Clare Brant : Et parfois ces choses se cachent à la vue de tous. Ainsi, les Google Doodles sont souvent biographiques. Par exemple, c’est le 300e anniversaire de quelqu’un : la manière dont les récits biographiques sont construits pour cette personne, par l’image et par le texte, est vraiment intéressante, je trouve, et l’on ne fait que passer rapidement dessus pour arriver à nos affaires, mais il y a tout un répertoire de considérations liées au récit de vie dans ce genre de choses. Ainsi, en procédant, pour ainsi dire, par coups de sonde dans une matière immense, il nous a semblé que nous pouvions, en nous concentrant sur des aspects symptomatiques, couvrir beaucoup de choses différentes, qui, toutes ensemble, offraient une sorte d’instantané. Compte tenu de la rapidité des changements en ce domaine, si nous refaisions l’expérience maintenant, nous aurions d’autres matériaux.

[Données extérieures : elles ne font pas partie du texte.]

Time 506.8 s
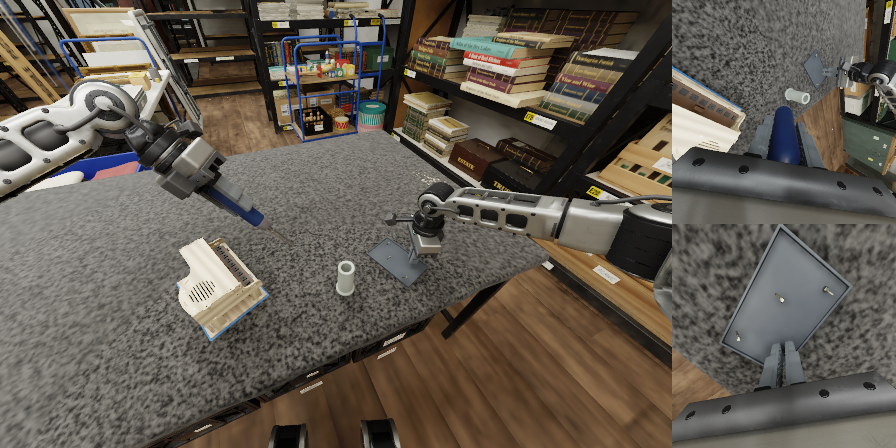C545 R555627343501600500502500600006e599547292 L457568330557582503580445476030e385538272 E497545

Max Saunders : Lorsque nous avons entamé le projet, ce qui est arrivé notamment, c’est que de grandes plateformes, comme Facebook et Instagram, ont commencé à utiliser la terminologie de l’autobiographique à propos de l’univers digital. Elles disaient : c’est l’histoire de votre vie ou c’est votre chronologie ; et elles présentaient une série de messages, de tweets ou d’images comme une sorte de récit de vie. Ça semblait donc être le moment propice, de ce point de vue, pour vraiment s’intéresser de près à ce que pouvait signifier le récit de vie à travers ces médias.

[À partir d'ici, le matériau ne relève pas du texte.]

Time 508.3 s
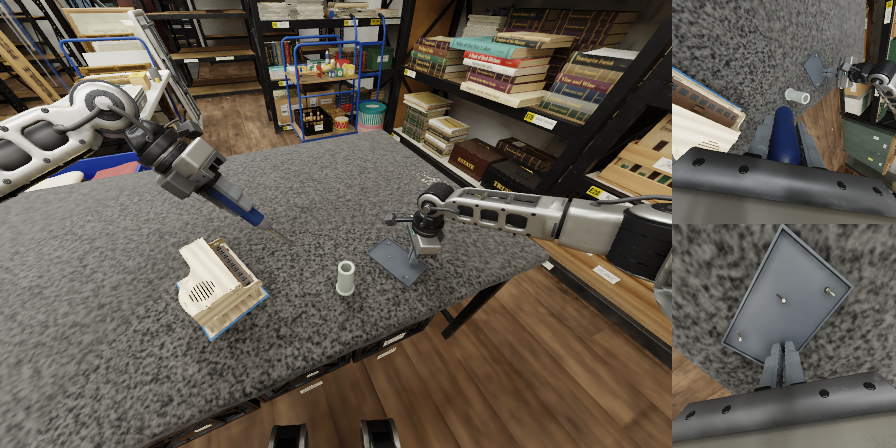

Jean-Louis Jeannelle : Considérez-vous que les blogs et les vlogs s’inscrivent dans la continuité du journal intime d’un point de vue générique ou y a-t-il quelque chose en eux de radicalement nouveau ?

Clare Brant : Je crois que cela dépend des blogs. Au Royaume-Uni, on trouve des vlogs très littéraires et abondamment illustrés, comme « Spitalfields Life », qui, ironiquement, est devenu un livre. Bien que le blog subsiste comme genre traditionnel, il s’est aussi métamorphosé en vlog et en d’autres formes. Il fait donc place à des éléments anciens et à des éléments nouveaux. L’auteur du blog « Spitalfields Life » s’intéresse à un quartier de Londres, Spitalfields. C’est un personnage plutôt mystérieux, dont la mission est de mettre en ligne un message chaque jour (tout cela est lié à la mort de son père, comme une sorte de pratique expiatoire). Il écrit de façon merveilleuse au sujet des lieux, de la vie du quartier, de l’histoire locale, mais tels qu’il les perçoit lui-même et suivant sa sensibilité esthétique singulière. Ce blog est magnifique et reconnu à juste titre comme exceptionnel.

Max Saunders : Il utilisait le pseudonyme de Gentle Author, donc personne ne savait qui il était.

Clare Brant : Nous l’avons invité à parler, mais cela était un peu difficile puisque nous ne connaissions pas son nom… On peut le considérer comme un agent d’imagination (imaginative agent), un acteur mobilisant l’imagination pour retravailler ou réinventer les formes, les genres, les discours… et les pratiques digitales. Pour « Ego Media », je voulais me pencher sur la théorie, dans l’espoir d’apporter des idées utiles à l’étude des récits de vie. Le concept d’imaginative agency, qui renvoie à la capacité à agir sur le plan de l’imagination, s’est révélé avoir un vaste potentiel, notamment peut-être pour signaler l’originalité dans un espace où relayer, recycler ou s’approprier du contenu est aussi la norme. Comment faire la différence, par exemple, entre de véritables personnes et des agents automatisés, de l’intelligence artificielle ou des animaux artistes ? Ou bien serait-il plus productif de considérer ce qu’ils ont en commun ? J’ai trouvé des œuvres passionnantes sur lesquelles travailler, notamment le film de Luc Besson, Lucy (2014), et la pièce de Jennifer Hayley, The Nether (2013). Tous deux mettent en scène l’imagination à travers des incarnations digitales, qui représentent la capacité à utiliser l’imagination de manière particulière.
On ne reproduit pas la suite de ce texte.